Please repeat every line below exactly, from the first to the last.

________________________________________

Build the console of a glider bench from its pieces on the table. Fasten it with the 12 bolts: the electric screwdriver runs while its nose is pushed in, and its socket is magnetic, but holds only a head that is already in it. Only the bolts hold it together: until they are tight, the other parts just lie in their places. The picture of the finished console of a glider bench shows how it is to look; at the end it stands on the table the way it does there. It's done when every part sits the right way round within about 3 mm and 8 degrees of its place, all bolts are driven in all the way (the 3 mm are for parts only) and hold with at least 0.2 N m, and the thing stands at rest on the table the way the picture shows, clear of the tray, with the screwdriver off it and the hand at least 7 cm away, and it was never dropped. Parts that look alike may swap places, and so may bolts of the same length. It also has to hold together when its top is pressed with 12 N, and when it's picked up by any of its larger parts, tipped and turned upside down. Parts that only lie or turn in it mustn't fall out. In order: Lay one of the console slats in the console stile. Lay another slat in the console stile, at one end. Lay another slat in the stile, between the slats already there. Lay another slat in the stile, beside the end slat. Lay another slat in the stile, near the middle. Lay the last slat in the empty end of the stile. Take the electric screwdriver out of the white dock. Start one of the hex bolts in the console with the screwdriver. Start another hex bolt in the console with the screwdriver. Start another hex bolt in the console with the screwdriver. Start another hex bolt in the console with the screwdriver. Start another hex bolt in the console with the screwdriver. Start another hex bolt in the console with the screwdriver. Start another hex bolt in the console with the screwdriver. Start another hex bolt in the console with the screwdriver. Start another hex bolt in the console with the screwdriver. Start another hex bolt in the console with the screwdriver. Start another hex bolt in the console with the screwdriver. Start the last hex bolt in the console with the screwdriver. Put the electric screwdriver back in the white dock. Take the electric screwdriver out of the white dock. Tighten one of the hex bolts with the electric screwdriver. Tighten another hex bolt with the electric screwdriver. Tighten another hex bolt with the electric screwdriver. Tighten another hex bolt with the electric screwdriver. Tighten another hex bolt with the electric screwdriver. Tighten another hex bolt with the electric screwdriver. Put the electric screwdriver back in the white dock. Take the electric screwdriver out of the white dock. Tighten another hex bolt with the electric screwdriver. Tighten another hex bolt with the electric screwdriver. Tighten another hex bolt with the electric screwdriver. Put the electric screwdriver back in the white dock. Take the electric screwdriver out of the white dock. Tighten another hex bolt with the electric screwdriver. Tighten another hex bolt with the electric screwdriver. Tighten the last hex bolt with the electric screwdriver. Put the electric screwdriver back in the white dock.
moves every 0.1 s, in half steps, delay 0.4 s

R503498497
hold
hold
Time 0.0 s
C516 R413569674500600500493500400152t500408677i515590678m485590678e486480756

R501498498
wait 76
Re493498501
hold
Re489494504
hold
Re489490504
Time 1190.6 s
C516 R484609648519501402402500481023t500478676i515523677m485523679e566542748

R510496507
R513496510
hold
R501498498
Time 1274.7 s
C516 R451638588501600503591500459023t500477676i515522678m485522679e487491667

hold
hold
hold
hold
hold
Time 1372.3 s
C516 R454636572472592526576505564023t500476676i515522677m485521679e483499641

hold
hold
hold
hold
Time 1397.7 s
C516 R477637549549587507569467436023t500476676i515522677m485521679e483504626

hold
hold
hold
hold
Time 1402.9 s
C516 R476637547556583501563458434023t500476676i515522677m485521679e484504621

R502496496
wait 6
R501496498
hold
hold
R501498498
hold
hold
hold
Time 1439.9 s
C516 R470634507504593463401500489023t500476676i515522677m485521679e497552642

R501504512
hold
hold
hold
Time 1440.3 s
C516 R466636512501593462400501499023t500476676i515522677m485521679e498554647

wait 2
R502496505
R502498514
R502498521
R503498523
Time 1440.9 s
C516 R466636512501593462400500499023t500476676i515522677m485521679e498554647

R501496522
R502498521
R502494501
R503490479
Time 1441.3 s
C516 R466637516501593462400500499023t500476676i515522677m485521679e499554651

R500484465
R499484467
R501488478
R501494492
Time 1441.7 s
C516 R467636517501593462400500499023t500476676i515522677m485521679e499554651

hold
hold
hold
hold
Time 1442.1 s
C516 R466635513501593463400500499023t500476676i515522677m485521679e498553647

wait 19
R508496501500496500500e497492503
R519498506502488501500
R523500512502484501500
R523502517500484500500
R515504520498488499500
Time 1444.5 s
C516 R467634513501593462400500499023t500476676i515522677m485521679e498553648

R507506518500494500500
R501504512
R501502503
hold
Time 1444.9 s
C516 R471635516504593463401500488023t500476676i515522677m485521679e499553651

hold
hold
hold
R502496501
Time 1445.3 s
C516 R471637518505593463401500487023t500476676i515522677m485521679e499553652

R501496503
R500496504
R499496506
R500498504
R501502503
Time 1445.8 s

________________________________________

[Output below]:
Build the console of a glider bench from its pieces on the table. Fasten it with the 12 bolts: the electric screwdriver runs while its nose is pushed in, and its socket is magnetic, but holds only a head that is already in it. Only the bolts hold it together: until they are tight, the other parts just lie in their places. The picture of the finished console of a glider bench shows how it is to look; at the end it stands on the table the way it does there. It's done when every part sits the right way round within about 3 mm and 8 degrees of its place, all bolts are driven in all the way (the 3 mm are for parts only) and hold with at least 0.2 N m, and the thing stands at rest on the table the way the picture shows, clear of the tray, with the screwdriver off it and the hand at least 7 cm away, and it was never dropped. Parts that look alike may swap places, and so may bolts of the same length. It also has to hold together when its top is pressed with 12 N, and when it's picked up by any of its larger parts, tipped and turned upside down. Parts that only lie or turn in it mustn't fall out. In order: Lay one of the console slats in the console stile. Lay another slat in the console stile, at one end. Lay another slat in the stile, between the slats already there. Lay another slat in the stile, beside the end slat. Lay another slat in the stile, near the middle. Lay the last slat in the empty end of the stile. Take the electric screwdriver out of the white dock. Start one of the hex bolts in the console with the screwdriver. Start another hex bolt in the console with the screwdriver. Start another hex bolt in the console with the screwdriver. Start another hex bolt in the console with the screwdriver. Start another hex bolt in the console with the screwdriver. Start another hex bolt in the console with the screwdriver. Start another hex bolt in the console with the screwdriver. Start another hex bolt in the console with the screwdriver. Start another hex bolt in the console with the screwdriver. Start another hex bolt in the console with the screwdriver. Start another hex bolt in the console with the screwdriver. Start the last hex bolt in the console with the screwdriver. Put the electric screwdriver back in the white dock. Take the electric screwdriver out of the white dock. Tighten one of the hex bolts with the electric screwdriver. Tighten another hex bolt with the electric screwdriver. Tighten another hex bolt with the electric screwdriver. Tighten another hex bolt with the electric screwdriver. Tighten another hex bolt with the electric screwdriver. Tighten another hex bolt with the electric screwdriver. Put the electric screwdriver back in the white dock. Take the electric screwdriver out of the white dock. Tighten another hex bolt with the electric screwdriver. Tighten another hex bolt with the electric screwdriver. Tighten another hex bolt with the electric screwdriver. Put the electric screwdriver back in the white dock. Take the electric screwdriver out of the white dock. Tighten another hex bolt with the electric screwdriver. Tighten another hex bolt with the electric screwdriver. Tighten the last hex bolt with the electric screwdriver. Put the electric screwdriver back in the white dock.
moves every 0.1 s, in half steps, delay 0.4 s

R503498497
hold
hold
Time 0.0 s
C516 R413569674500600500493500400152t500408677i515590678m485590678e486480756

R501498498
wait 76
Re493498501
hold
Re489494504
hold
Re489490504
Time 1190.6 s
C516 R484609648519501402402500481023t500478676i515523677m485523679e566542748

R510496507
R513496510
hold
R501498498
Time 1274.7 s
C516 R451638588501600503591500459023t500477676i515522678m485522679e487491667

hold
hold
hold
hold
hold
Time 1372.3 s
C516 R454636572472592526576505564023t500476676i515522677m485521679e483499641

hold
hold
hold
hold
Time 1397.7 s
C516 R477637549549587507569467436023t500476676i515522677m485521679e483504626

hold
hold
hold
hold
Time 1402.9 s
C516 R476637547556583501563458434023t500476676i515522677m485521679e484504621

R502496496
wait 6
R501496498
hold
hold
R501498498
hold
hold
hold
Time 1439.9 s
C516 R470634507504593463401500489023t500476676i515522677m485521679e497552642

R501504512
hold
hold
hold
Time 1440.3 s
C516 R466636512501593462400501499023t500476676i515522677m485521679e498554647

wait 2
R502496505
R502498514
R502498521
R503498523
Time 1440.9 s
C516 R466636512501593462400500499023t500476676i515522677m485521679e498554647

R501496522
R502498521
R502494501
R503490479
Time 1441.3 s
C516 R466637516501593462400500499023t500476676i515522677m485521679e499554651

R500484465
R499484467
R501488478
R501494492
Time 1441.7 s
C516 R467636517501593462400500499023t500476676i515522677m485521679e499554651

hold
hold
hold
hold
Time 1442.1 s
C516 R466635513501593463400500499023t500476676i515522677m485521679e498553647

wait 19
R508496501500496500500e497492503
R519498506502488501500
R523500512502484501500
R523502517500484500500
R515504520498488499500
Time 1444.5 s
C516 R467634513501593462400500499023t500476676i515522677m485521679e498553648

R507506518500494500500
R501504512
R501502503
hold
Time 1444.9 s
C516 R471635516504593463401500488023t500476676i515522677m485521679e499553651

hold
hold
hold
R502496501
Time 1445.3 s
C516 R471637518505593463401500487023t500476676i515522677m485521679e499553652

R501496503
R500496504
R499496506
R500498504
R501502503
Time 1445.8 s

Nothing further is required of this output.